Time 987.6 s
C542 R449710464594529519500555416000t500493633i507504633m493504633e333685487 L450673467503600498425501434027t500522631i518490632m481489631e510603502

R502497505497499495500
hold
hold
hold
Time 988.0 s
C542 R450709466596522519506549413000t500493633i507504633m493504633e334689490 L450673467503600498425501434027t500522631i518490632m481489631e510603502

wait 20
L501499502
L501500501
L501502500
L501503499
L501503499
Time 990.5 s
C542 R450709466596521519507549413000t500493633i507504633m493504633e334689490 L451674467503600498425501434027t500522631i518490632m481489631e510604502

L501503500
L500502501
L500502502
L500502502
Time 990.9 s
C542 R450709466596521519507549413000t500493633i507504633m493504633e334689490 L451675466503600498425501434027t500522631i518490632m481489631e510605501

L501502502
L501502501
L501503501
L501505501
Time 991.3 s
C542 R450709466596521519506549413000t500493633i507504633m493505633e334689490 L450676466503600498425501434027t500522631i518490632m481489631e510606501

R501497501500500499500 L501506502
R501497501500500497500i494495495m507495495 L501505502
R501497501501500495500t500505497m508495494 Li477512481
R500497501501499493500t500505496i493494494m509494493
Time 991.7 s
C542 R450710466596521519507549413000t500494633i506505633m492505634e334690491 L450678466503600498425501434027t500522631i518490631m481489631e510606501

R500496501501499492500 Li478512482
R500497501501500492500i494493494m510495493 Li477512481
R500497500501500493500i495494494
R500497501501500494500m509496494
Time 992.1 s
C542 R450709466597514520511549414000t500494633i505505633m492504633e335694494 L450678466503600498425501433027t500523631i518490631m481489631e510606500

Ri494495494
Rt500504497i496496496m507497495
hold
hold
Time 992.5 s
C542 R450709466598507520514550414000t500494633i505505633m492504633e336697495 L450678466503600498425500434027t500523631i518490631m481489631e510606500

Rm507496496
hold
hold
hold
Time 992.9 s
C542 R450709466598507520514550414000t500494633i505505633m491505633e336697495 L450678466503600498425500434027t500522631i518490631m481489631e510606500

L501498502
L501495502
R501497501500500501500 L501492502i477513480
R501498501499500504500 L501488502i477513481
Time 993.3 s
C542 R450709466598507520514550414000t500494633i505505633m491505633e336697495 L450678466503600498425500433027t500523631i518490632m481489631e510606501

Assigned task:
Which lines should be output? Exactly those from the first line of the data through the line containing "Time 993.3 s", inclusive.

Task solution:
Time 987.6 s
C542 R449710464594529519500555416000t500493633i507504633m493504633e333685487 L450673467503600498425501434027t500522631i518490632m481489631e510603502

R502497505497499495500
hold
hold
hold
Time 988.0 s
C542 R450709466596522519506549413000t500493633i507504633m493504633e334689490 L450673467503600498425501434027t500522631i518490632m481489631e510603502

wait 20
L501499502
L501500501
L501502500
L501503499
L501503499
Time 990.5 s
C542 R450709466596521519507549413000t500493633i507504633m493504633e334689490 L451674467503600498425501434027t500522631i518490632m481489631e510604502

L501503500
L500502501
L500502502
L500502502
Time 990.9 s
C542 R450709466596521519507549413000t500493633i507504633m493504633e334689490 L451675466503600498425501434027t500522631i518490632m481489631e510605501

L501502502
L501502501
L501503501
L501505501
Time 991.3 s
C542 R450709466596521519506549413000t500493633i507504633m493505633e334689490 L450676466503600498425501434027t500522631i518490632m481489631e510606501

R501497501500500499500 L501506502
R501497501500500497500i494495495m507495495 L501505502
R501497501501500495500t500505497m508495494 Li477512481
R500497501501499493500t500505496i493494494m509494493
Time 991.7 s
C542 R450710466596521519507549413000t500494633i506505633m492505634e334690491 L450678466503600498425501434027t500522631i518490631m481489631e510606501

R500496501501499492500 Li478512482
R500497501501500492500i494493494m510495493 Li477512481
R500497500501500493500i495494494
R500497501501500494500m509496494
Time 992.1 s
C542 R450709466597514520511549414000t500494633i505505633m492504633e335694494 L450678466503600498425501433027t500523631i518490631m481489631e510606500

Ri494495494
Rt500504497i496496496m507497495
hold
hold
Time 992.5 s
C542 R450709466598507520514550414000t500494633i505505633m492504633e336697495 L450678466503600498425500434027t500523631i518490631m481489631e510606500

Rm507496496
hold
hold
hold
Time 992.9 s
C542 R450709466598507520514550414000t500494633i505505633m491505633e336697495 L450678466503600498425500434027t500522631i518490631m481489631e510606500

L501498502
L501495502
R501497501500500501500 L501492502i477513480
R501498501499500504500 L501488502i477513481
Time 993.3 s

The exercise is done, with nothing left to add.